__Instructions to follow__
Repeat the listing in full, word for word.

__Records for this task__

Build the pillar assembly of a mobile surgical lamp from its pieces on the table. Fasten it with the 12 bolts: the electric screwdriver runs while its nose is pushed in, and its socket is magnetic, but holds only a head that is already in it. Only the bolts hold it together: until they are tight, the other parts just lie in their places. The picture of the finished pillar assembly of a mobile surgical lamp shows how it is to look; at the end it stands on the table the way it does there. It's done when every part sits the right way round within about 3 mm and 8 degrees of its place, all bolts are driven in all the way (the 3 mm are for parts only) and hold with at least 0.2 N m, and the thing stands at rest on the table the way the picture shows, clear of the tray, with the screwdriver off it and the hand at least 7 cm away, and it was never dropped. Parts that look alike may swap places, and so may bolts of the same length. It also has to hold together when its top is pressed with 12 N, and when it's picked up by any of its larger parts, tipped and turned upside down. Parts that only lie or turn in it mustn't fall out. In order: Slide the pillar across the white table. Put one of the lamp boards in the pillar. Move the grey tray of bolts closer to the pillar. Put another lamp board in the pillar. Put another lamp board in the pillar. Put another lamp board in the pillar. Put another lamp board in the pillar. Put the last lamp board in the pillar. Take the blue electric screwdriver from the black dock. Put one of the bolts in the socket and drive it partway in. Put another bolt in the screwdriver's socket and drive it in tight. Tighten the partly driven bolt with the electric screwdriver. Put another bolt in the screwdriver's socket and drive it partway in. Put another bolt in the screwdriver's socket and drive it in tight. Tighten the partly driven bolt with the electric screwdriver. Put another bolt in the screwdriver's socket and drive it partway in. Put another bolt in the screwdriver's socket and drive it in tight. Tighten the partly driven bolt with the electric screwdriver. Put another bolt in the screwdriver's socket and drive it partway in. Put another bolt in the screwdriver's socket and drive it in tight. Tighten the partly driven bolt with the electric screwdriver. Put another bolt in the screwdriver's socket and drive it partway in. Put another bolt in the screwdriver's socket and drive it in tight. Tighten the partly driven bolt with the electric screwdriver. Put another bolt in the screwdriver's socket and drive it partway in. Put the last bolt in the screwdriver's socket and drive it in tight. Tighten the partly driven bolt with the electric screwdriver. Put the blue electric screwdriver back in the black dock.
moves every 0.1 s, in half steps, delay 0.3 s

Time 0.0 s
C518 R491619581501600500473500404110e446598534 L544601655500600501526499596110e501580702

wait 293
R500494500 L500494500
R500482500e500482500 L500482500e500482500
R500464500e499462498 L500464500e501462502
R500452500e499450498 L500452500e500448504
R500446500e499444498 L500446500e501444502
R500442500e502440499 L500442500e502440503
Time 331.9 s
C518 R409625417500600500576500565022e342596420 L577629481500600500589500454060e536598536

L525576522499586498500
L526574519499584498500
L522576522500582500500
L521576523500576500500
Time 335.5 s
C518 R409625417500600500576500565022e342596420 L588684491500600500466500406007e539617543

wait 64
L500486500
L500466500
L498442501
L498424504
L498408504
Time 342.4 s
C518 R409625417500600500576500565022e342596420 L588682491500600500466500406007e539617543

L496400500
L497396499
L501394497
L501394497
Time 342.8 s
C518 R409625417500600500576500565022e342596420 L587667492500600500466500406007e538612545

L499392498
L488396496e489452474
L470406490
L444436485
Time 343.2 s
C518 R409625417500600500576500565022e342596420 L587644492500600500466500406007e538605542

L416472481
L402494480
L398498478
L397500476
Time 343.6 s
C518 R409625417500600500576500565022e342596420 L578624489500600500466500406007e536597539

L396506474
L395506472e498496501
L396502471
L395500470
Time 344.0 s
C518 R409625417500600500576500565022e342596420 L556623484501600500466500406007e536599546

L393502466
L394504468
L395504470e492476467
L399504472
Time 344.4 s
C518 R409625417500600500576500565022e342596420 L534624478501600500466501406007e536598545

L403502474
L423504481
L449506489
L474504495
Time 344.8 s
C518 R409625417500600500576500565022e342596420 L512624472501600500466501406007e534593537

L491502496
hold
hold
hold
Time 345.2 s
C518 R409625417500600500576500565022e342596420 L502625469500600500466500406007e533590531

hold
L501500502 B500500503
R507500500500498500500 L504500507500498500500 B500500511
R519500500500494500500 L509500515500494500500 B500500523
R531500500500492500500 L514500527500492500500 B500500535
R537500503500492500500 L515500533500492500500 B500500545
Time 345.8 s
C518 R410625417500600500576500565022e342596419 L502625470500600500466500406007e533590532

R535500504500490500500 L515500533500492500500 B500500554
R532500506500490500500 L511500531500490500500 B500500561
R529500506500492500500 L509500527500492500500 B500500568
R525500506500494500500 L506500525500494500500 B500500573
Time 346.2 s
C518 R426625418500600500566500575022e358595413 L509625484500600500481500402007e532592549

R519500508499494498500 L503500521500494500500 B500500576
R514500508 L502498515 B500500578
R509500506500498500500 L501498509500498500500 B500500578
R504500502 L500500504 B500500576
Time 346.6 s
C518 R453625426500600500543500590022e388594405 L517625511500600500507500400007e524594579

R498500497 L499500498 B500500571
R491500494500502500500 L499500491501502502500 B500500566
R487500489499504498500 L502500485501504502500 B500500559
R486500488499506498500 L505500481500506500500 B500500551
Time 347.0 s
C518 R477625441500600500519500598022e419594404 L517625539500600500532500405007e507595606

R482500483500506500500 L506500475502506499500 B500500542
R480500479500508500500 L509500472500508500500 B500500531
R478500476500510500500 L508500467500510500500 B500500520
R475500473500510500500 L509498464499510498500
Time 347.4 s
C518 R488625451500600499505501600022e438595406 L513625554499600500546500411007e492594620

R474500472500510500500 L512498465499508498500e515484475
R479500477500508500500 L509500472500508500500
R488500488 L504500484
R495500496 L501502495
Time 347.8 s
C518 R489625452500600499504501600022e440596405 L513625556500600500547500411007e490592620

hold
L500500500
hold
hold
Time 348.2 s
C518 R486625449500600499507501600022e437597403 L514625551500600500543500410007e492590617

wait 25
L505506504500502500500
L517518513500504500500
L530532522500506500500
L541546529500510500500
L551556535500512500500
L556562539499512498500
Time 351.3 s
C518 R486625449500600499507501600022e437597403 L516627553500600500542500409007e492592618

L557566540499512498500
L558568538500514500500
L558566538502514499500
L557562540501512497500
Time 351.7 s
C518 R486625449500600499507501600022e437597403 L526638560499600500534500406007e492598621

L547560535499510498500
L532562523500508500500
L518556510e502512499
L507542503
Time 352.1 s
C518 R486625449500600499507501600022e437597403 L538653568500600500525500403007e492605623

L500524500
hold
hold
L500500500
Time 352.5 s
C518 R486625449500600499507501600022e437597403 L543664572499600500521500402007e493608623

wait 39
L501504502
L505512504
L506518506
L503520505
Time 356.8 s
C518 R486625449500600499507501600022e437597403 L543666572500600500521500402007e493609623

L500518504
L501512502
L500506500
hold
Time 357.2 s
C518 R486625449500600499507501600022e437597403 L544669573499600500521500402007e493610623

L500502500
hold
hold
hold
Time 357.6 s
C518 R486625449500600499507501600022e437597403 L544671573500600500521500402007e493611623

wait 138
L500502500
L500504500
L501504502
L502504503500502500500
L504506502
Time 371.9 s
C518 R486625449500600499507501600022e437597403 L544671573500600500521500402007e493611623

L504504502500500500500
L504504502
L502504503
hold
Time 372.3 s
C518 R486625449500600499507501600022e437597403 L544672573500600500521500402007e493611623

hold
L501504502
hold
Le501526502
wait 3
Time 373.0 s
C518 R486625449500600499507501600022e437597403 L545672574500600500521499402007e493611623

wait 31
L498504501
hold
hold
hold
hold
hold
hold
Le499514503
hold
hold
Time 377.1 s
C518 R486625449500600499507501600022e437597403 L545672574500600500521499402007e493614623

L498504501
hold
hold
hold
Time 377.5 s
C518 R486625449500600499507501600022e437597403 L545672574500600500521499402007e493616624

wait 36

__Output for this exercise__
Build the pillar assembly of a mobile surgical lamp from its pieces on the table. Fasten it with the 12 bolts: the electric screwdriver runs while its nose is pushed in, and its socket is magnetic, but holds only a head that is already in it. Only the bolts hold it together: until they are tight, the other parts just lie in their places. The picture of the finished pillar assembly of a mobile surgical lamp shows how it is to look; at the end it stands on the table the way it does there. It's done when every part sits the right way round within about 3 mm and 8 degrees of its place, all bolts are driven in all the way (the 3 mm are for parts only) and hold with at least 0.2 N m, and the thing stands at rest on the table the way the picture shows, clear of the tray, with the screwdriver off it and the hand at least 7 cm away, and it was never dropped. Parts that look alike may swap places, and so may bolts of the same length. It also has to hold together when its top is pressed with 12 N, and when it's picked up by any of its larger parts, tipped and turned upside down. Parts that only lie or turn in it mustn't fall out. In order: Slide the pillar across the white table. Put one of the lamp boards in the pillar. Move the grey tray of bolts closer to the pillar. Put another lamp board in the pillar. Put another lamp board in the pillar. Put another lamp board in the pillar. Put another lamp board in the pillar. Put the last lamp board in the pillar. Take the blue electric screwdriver from the black dock. Put one of the bolts in the socket and drive it partway in. Put another bolt in the screwdriver's socket and drive it in tight. Tighten the partly driven bolt with the electric screwdriver. Put another bolt in the screwdriver's socket and drive it partway in. Put another bolt in the screwdriver's socket and drive it in tight. Tighten the partly driven bolt with the electric screwdriver. Put another bolt in the screwdriver's socket and drive it partway in. Put another bolt in the screwdriver's socket and drive it in tight. Tighten the partly driven bolt with the electric screwdriver. Put another bolt in the screwdriver's socket and drive it partway in. Put another bolt in the screwdriver's socket and drive it in tight. Tighten the partly driven bolt with the electric screwdriver. Put another bolt in the screwdriver's socket and drive it partway in. Put another bolt in the screwdriver's socket and drive it in tight. Tighten the partly driven bolt with the electric screwdriver. Put another bolt in the screwdriver's socket and drive it partway in. Put the last bolt in the screwdriver's socket and drive it in tight. Tighten the partly driven bolt with the electric screwdriver. Put the blue electric screwdriver back in the black dock.
moves every 0.1 s, in half steps, delay 0.3 s

Time 0.0 s
C518 R491619581501600500473500404110e446598534 L544601655500600501526499596110e501580702

wait 293
R500494500 L500494500
R500482500e500482500 L500482500e500482500
R500464500e499462498 L500464500e501462502
R500452500e499450498 L500452500e500448504
R500446500e499444498 L500446500e501444502
R500442500e502440499 L500442500e502440503
Time 331.9 s
C518 R409625417500600500576500565022e342596420 L577629481500600500589500454060e536598536

L525576522499586498500
L526574519499584498500
L522576522500582500500
L521576523500576500500
Time 335.5 s
C518 R409625417500600500576500565022e342596420 L588684491500600500466500406007e539617543

wait 64
L500486500
L500466500
L498442501
L498424504
L498408504
Time 342.4 s
C518 R409625417500600500576500565022e342596420 L588682491500600500466500406007e539617543

L496400500
L497396499
L501394497
L501394497
Time 342.8 s
C518 R409625417500600500576500565022e342596420 L587667492500600500466500406007e538612545

L499392498
L488396496e489452474
L470406490
L444436485
Time 343.2 s
C518 R409625417500600500576500565022e342596420 L587644492500600500466500406007e538605542

L416472481
L402494480
L398498478
L397500476
Time 343.6 s
C518 R409625417500600500576500565022e342596420 L578624489500600500466500406007e536597539

L396506474
L395506472e498496501
L396502471
L395500470
Time 344.0 s
C518 R409625417500600500576500565022e342596420 L556623484501600500466500406007e536599546

L393502466
L394504468
L395504470e492476467
L399504472
Time 344.4 s
C518 R409625417500600500576500565022e342596420 L534624478501600500466501406007e536598545

L403502474
L423504481
L449506489
L474504495
Time 344.8 s
C518 R409625417500600500576500565022e342596420 L512624472501600500466501406007e534593537

L491502496
hold
hold
hold
Time 345.2 s
C518 R409625417500600500576500565022e342596420 L502625469500600500466500406007e533590531

hold
L501500502 B500500503
R507500500500498500500 L504500507500498500500 B500500511
R519500500500494500500 L509500515500494500500 B500500523
R531500500500492500500 L514500527500492500500 B500500535
R537500503500492500500 L515500533500492500500 B500500545
Time 345.8 s
C518 R410625417500600500576500565022e342596419 L502625470500600500466500406007e533590532

R535500504500490500500 L515500533500492500500 B500500554
R532500506500490500500 L511500531500490500500 B500500561
R529500506500492500500 L509500527500492500500 B500500568
R525500506500494500500 L506500525500494500500 B500500573
Time 346.2 s
C518 R426625418500600500566500575022e358595413 L509625484500600500481500402007e532592549

R519500508499494498500 L503500521500494500500 B500500576
R514500508 L502498515 B500500578
R509500506500498500500 L501498509500498500500 B500500578
R504500502 L500500504 B500500576
Time 346.6 s
C518 R453625426500600500543500590022e388594405 L517625511500600500507500400007e524594579

R498500497 L499500498 B500500571
R491500494500502500500 L499500491501502502500 B500500566
R487500489499504498500 L502500485501504502500 B500500559
R486500488499506498500 L505500481500506500500 B500500551
Time 347.0 s
C518 R477625441500600500519500598022e419594404 L517625539500600500532500405007e507595606

R482500483500506500500 L506500475502506499500 B500500542
R480500479500508500500 L509500472500508500500 B500500531
R478500476500510500500 L508500467500510500500 B500500520
R475500473500510500500 L509498464499510498500
Time 347.4 s
C518 R488625451500600499505501600022e438595406 L513625554499600500546500411007e492594620

R474500472500510500500 L512498465499508498500e515484475
R479500477500508500500 L509500472500508500500
R488500488 L504500484
R495500496 L501502495
Time 347.8 s
C518 R489625452500600499504501600022e440596405 L513625556500600500547500411007e490592620

hold
L500500500
hold
hold
Time 348.2 s
C518 R486625449500600499507501600022e437597403 L514625551500600500543500410007e492590617

wait 25
L505506504500502500500
L517518513500504500500
L530532522500506500500
L541546529500510500500
L551556535500512500500
L556562539499512498500
Time 351.3 s
C518 R486625449500600499507501600022e437597403 L516627553500600500542500409007e492592618

L557566540499512498500
L558568538500514500500
L558566538502514499500
L557562540501512497500
Time 351.7 s
C518 R486625449500600499507501600022e437597403 L526638560499600500534500406007e492598621

L547560535499510498500
L532562523500508500500
L518556510e502512499
L507542503
Time 352.1 s
C518 R486625449500600499507501600022e437597403 L538653568500600500525500403007e492605623

L500524500
hold
hold
L500500500
Time 352.5 s
C518 R486625449500600499507501600022e437597403 L543664572499600500521500402007e493608623

wait 39
L501504502
L505512504
L506518506
L503520505
Time 356.8 s
C518 R486625449500600499507501600022e437597403 L543666572500600500521500402007e493609623

L500518504
L501512502
L500506500
hold
Time 357.2 s
C518 R486625449500600499507501600022e437597403 L544669573499600500521500402007e493610623

L500502500
hold
hold
hold
Time 357.6 s
C518 R486625449500600499507501600022e437597403 L544671573500600500521500402007e493611623

wait 138
L500502500
L500504500
L501504502
L502504503500502500500
L504506502
Time 371.9 s
C518 R486625449500600499507501600022e437597403 L544671573500600500521500402007e493611623

L504504502500500500500
L504504502
L502504503
hold
Time 372.3 s
C518 R486625449500600499507501600022e437597403 L544672573500600500521500402007e493611623

hold
L501504502
hold
Le501526502
wait 3
Time 373.0 s
C518 R486625449500600499507501600022e437597403 L545672574500600500521499402007e493611623

wait 31
L498504501
hold
hold
hold
hold
hold
hold
Le499514503
hold
hold
Time 377.1 s
C518 R486625449500600499507501600022e437597403 L545672574500600500521499402007e493614623

L498504501
hold
hold
hold
Time 377.5 s
C518 R486625449500600499507501600022e437597403 L545672574500600500521499402007e493616624

wait 36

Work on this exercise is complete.